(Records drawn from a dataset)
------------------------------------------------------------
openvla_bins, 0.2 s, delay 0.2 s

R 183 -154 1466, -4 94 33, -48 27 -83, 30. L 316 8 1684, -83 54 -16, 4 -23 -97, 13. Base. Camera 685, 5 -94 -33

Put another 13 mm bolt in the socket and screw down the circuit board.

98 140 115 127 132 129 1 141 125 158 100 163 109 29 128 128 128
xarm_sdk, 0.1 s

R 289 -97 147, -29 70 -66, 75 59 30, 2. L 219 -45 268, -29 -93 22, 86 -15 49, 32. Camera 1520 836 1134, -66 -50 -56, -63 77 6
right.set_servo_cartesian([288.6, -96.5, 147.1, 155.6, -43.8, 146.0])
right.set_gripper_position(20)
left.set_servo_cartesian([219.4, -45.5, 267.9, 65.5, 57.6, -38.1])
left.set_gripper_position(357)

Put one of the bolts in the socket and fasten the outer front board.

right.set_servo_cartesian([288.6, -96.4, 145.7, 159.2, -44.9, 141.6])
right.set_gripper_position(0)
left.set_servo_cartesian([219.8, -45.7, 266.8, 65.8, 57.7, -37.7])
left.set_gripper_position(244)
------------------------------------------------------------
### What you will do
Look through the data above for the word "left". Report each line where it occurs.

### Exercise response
left.set_servo_cartesian([219.4, -45.5, 267.9, 65.5, 57.6, -38.1])
left.set_gripper_position(357)
left.set_servo_cartesian([219.8, -45.7, 266.8, 65.8, 57.7, -37.7])
left.set_gripper_position(244)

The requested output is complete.